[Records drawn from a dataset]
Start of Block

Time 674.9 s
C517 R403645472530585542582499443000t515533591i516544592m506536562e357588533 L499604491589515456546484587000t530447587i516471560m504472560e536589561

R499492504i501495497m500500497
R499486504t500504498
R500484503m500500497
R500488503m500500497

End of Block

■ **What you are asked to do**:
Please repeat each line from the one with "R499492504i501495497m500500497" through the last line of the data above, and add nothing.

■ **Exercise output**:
R499492504i501495497m500500497
R499486504t500504498
R500484503m500500497
R500488503m500500497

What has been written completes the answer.